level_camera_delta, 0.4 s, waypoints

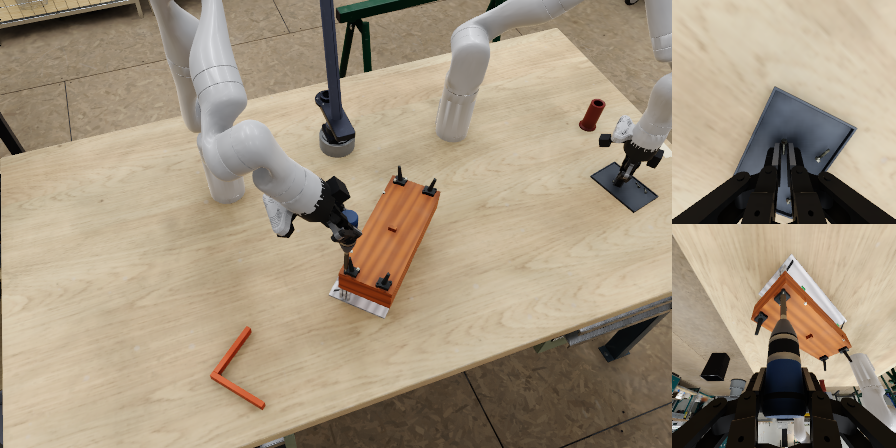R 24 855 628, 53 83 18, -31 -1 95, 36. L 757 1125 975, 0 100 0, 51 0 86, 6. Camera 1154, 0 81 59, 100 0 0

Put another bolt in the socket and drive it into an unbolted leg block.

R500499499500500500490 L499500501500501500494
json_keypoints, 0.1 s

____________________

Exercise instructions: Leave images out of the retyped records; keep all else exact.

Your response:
level_camera_delta, 0.4 s, waypoints

R 24 855 628, 53 83 18, -31 -1 95, 36. L 757 1125 975, 0 100 0, 51 0 86, 6. Camera 1154, 0 81 59, 100 0 0

Put another bolt in the socket and drive it into an unbolted leg block.

R500499499500500500490 L499500501500501500494
json_keypoints, 0.1 s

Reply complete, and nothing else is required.